Compared with DeepMind’s earlier interface, SIMA 1, the conversation feels less like issuing commands and more like brainstorming with a teammate. According to the team, the system can explain its intentions, break down intermediate steps and answer follow-ups - not perfectly, but noticeably better than SIMA 1. The upshot is a chat that feels more cooperative, as if you’re working together rather than just giving orders.

According to Deepmind, the system can explain its intentions, describe intermediate steps, and respond to follow-up questions - not perfectly, but much more effectively than SIMA 1. The result is a more cooperative and natural interaction that feels less like issuing commands and more like working with a digital partner. How SIMA 2 performs in unfamiliar games A key goal for SIMA 2 is solving tasks in games it has never encountered before.

In tests using the Minecraft-based MineDojo and the recently released game ASKA, SIMA 2 achieved significantly higher success rates than its predecessor. While SIMA 1 struggled with most tasks, SIMA 2 completed 45 to 75 percent in these new games, compared to SIMA 1's 15 to 30 percent. The system can also generalize abstract concepts - for example, taking what it learned as "harvesting" in one game and applying it as "mining" in another.

This level of transfer learning is key for AI systems meant to adapt to new and unfamiliar conditions.
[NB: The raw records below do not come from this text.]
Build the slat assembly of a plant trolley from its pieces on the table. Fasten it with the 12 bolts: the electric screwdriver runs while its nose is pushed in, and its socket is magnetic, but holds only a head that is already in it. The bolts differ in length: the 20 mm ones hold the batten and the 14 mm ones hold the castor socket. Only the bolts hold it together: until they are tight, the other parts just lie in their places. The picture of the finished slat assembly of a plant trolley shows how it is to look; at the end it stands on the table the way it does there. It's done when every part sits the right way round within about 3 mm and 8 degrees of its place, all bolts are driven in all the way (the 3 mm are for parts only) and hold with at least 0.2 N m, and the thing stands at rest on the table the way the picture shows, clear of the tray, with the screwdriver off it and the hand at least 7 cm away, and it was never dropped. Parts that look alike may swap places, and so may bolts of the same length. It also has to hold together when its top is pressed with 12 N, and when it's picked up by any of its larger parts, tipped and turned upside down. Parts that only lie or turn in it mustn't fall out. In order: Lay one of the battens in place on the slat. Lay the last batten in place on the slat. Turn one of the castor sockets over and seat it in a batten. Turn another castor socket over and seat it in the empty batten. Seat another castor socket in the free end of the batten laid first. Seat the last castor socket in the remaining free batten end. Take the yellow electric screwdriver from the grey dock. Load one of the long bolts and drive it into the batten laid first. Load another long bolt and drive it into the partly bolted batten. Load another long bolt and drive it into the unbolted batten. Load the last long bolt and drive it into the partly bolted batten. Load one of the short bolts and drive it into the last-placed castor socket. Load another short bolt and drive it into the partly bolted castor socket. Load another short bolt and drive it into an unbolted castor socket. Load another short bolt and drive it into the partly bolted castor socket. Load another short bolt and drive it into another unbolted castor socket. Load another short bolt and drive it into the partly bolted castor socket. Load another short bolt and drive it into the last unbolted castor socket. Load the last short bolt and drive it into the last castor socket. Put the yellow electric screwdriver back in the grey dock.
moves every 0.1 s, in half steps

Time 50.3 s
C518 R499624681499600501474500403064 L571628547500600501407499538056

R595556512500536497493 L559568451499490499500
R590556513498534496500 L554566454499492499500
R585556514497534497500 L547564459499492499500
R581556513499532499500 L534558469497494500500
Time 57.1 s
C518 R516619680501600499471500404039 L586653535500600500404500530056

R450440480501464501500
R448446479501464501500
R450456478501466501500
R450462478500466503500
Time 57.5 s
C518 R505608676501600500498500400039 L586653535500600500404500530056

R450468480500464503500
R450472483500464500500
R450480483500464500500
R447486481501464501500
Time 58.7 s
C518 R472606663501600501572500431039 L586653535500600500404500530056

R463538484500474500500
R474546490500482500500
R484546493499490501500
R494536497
SIMA 2 processes multimodal inputs - such as speech, images, and emojis - and can handle more complex, multi-step instructions. The improved architecture also enables longer, real-time interactions at higher resolutions than before.
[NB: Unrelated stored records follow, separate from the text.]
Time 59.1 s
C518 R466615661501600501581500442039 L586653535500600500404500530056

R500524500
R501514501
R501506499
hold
Learning through experimentation, not human data One of the biggest upgrades is SIMA 2's ability to improve itself. It can learn new tasks through trial and error without relying on human training data.

Related Topics: #DeepMind #AI agent #SIMA 1 #SIMA 2 #MineDojo #ASKA #Minecraft #natural interaction

Can an AI really wander through a game without any human nudges? SIMA 2 tries to do just that, roaming unknown 3D worlds and making up its own plans as it goes. It runs on DeepMind’s Gemini integration, so unlike SIMA 1 it isn’t stuck with voice-command shortcuts - it actually reasons about what needs doing and picks actions on its own.

The system even attempts to talk back, spelling out what it’s thinking and handling follow-up questions, though the explanations sometimes miss the mark. DeepMind says the agent can carry what it learns over to other games, but the proof of that kind of generalisation is still fuzzy. Compared with the first version, the feel shifts from issuing commands to a sort of back-and-forth conversation, which the team highlighted.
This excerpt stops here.